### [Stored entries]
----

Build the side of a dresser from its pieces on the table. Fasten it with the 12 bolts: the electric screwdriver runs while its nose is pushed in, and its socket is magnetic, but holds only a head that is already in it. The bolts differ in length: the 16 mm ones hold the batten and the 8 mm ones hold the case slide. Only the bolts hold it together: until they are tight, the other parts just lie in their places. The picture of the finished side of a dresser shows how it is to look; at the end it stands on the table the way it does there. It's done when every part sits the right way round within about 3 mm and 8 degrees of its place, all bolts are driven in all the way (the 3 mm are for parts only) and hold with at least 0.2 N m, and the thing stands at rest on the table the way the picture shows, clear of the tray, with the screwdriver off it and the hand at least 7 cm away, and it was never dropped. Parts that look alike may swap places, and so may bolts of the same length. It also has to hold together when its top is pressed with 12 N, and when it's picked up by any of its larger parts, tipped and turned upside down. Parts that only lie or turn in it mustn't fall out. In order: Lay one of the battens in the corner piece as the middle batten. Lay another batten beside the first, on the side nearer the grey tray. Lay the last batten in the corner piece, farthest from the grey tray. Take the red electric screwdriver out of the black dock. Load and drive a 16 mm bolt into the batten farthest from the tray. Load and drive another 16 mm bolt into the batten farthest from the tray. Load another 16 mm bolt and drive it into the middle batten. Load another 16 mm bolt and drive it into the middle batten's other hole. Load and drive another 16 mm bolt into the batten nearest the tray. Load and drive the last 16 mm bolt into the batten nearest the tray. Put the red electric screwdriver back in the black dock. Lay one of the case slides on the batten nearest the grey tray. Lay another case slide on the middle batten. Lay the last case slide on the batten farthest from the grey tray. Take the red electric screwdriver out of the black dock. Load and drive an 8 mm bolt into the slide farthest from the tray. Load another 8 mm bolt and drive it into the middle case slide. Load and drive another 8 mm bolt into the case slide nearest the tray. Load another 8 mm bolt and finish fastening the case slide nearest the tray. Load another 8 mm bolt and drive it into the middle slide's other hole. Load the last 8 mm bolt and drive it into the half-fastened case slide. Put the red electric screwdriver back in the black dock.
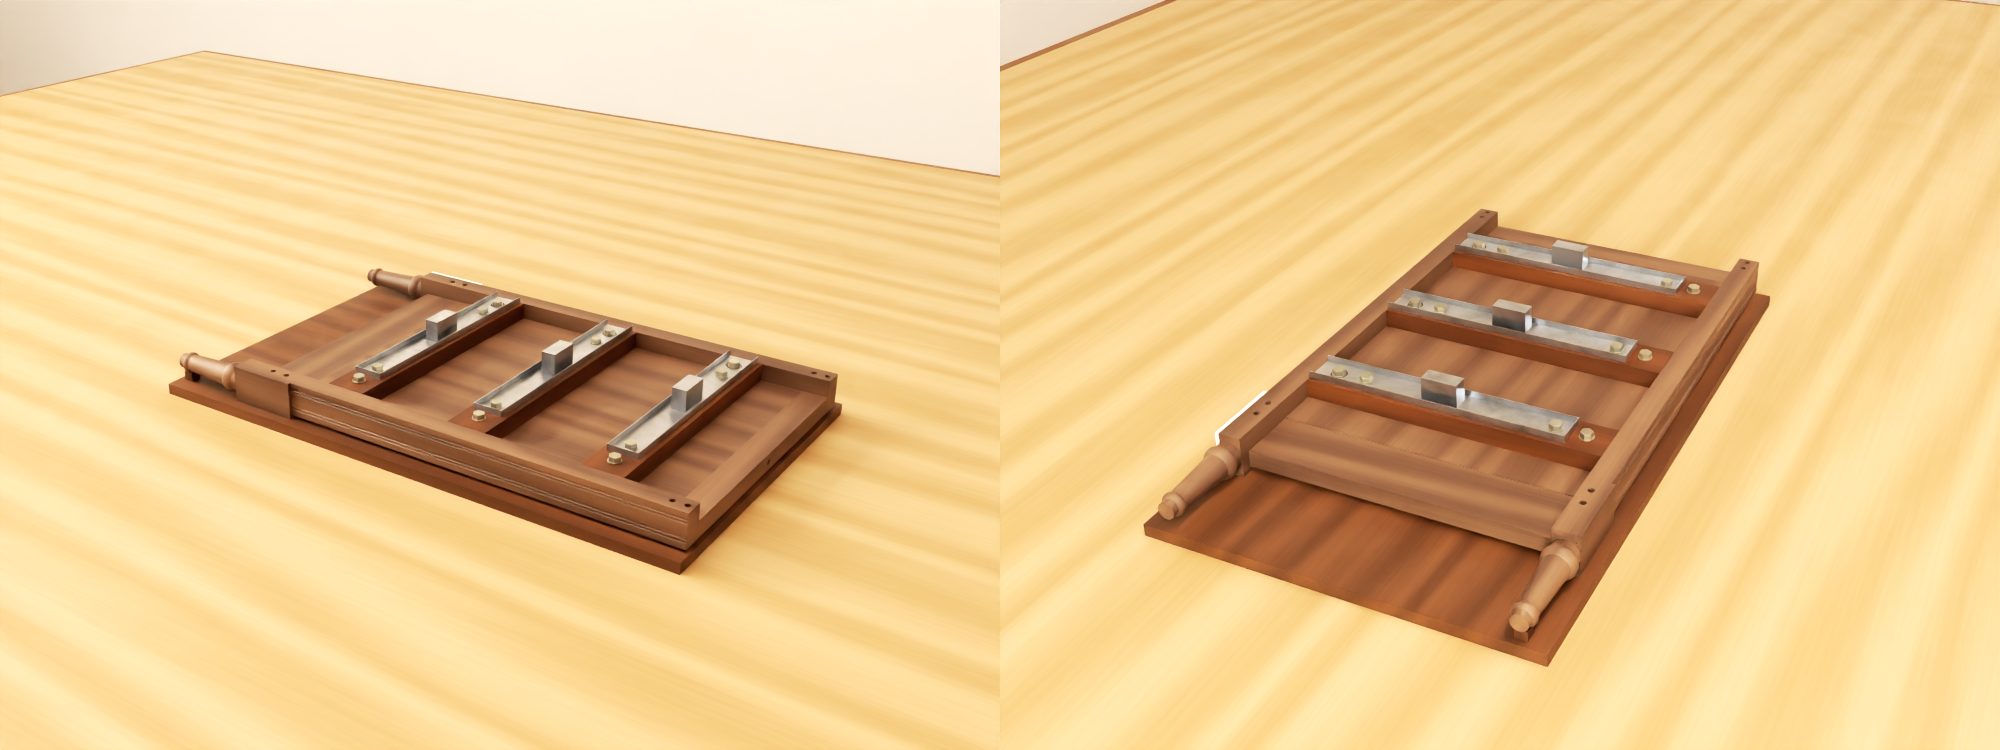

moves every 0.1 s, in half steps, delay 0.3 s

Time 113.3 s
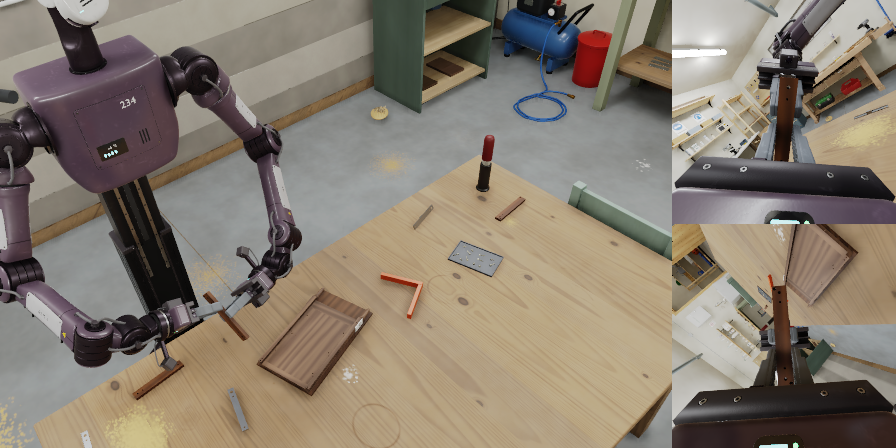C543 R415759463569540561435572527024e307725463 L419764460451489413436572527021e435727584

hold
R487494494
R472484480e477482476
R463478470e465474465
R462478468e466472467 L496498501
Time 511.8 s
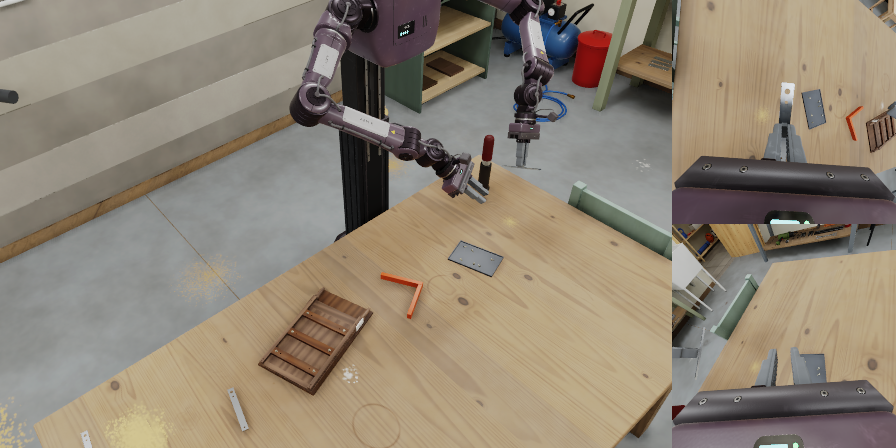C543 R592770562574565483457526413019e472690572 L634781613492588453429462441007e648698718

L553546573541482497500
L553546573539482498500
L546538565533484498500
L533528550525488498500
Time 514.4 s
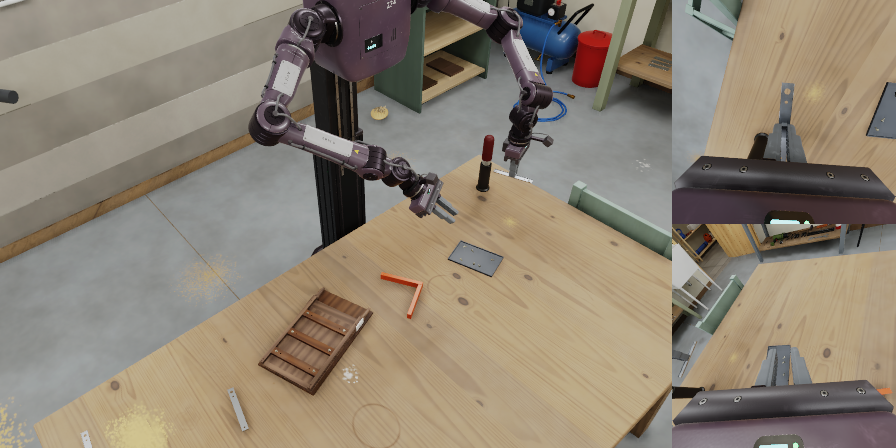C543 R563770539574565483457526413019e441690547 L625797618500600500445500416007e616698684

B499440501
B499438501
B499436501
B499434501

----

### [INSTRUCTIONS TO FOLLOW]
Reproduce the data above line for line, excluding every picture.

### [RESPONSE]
Build the side of a dresser from its pieces on the table. Fasten it with the 12 bolts: the electric screwdriver runs while its nose is pushed in, and its socket is magnetic, but holds only a head that is already in it. The bolts differ in length: the 16 mm ones hold the batten and the 8 mm ones hold the case slide. Only the bolts hold it together: until they are tight, the other parts just lie in their places. The picture of the finished side of a dresser shows how it is to look; at the end it stands on the table the way it does there. It's done when every part sits the right way round within about 3 mm and 8 degrees of its place, all bolts are driven in all the way (the 3 mm are for parts only) and hold with at least 0.2 N m, and the thing stands at rest on the table the way the picture shows, clear of the tray, with the screwdriver off it and the hand at least 7 cm away, and it was never dropped. Parts that look alike may swap places, and so may bolts of the same length. It also has to hold together when its top is pressed with 12 N, and when it's picked up by any of its larger parts, tipped and turned upside down. Parts that only lie or turn in it mustn't fall out. In order: Lay one of the battens in the corner piece as the middle batten. Lay another batten beside the first, on the side nearer the grey tray. Lay the last batten in the corner piece, farthest from the grey tray. Take the red electric screwdriver out of the black dock. Load and drive a 16 mm bolt into the batten farthest from the tray. Load and drive another 16 mm bolt into the batten farthest from the tray. Load another 16 mm bolt and drive it into the middle batten. Load another 16 mm bolt and drive it into the middle batten's other hole. Load and drive another 16 mm bolt into the batten nearest the tray. Load and drive the last 16 mm bolt into the batten nearest the tray. Put the red electric screwdriver back in the black dock. Lay one of the case slides on the batten nearest the grey tray. Lay another case slide on the middle batten. Lay the last case slide on the batten farthest from the grey tray. Take the red electric screwdriver out of the black dock. Load and drive an 8 mm bolt into the slide farthest from the tray. Load another 8 mm bolt and drive it into the middle case slide. Load and drive another 8 mm bolt into the case slide nearest the tray. Load another 8 mm bolt and finish fastening the case slide nearest the tray. Load another 8 mm bolt and drive it into the middle slide's other hole. Load the last 8 mm bolt and drive it into the half-fastened case slide. Put the red electric screwdriver back in the black dock.

moves every 0.1 s, in half steps, delay 0.3 s

Time 113.3 s
C543 R415759463569540561435572527024e307725463 L419764460451489413436572527021e435727584

hold
R487494494
R472484480e477482476
R463478470e465474465
R462478468e466472467 L496498501
Time 511.8 s
C543 R592770562574565483457526413019e472690572 L634781613492588453429462441007e648698718

L553546573541482497500
L553546573539482498500
L546538565533484498500
L533528550525488498500
Time 514.4 s
C543 R563770539574565483457526413019e441690547 L625797618500600500445500416007e616698684

B499440501
B499438501
B499436501
B499434501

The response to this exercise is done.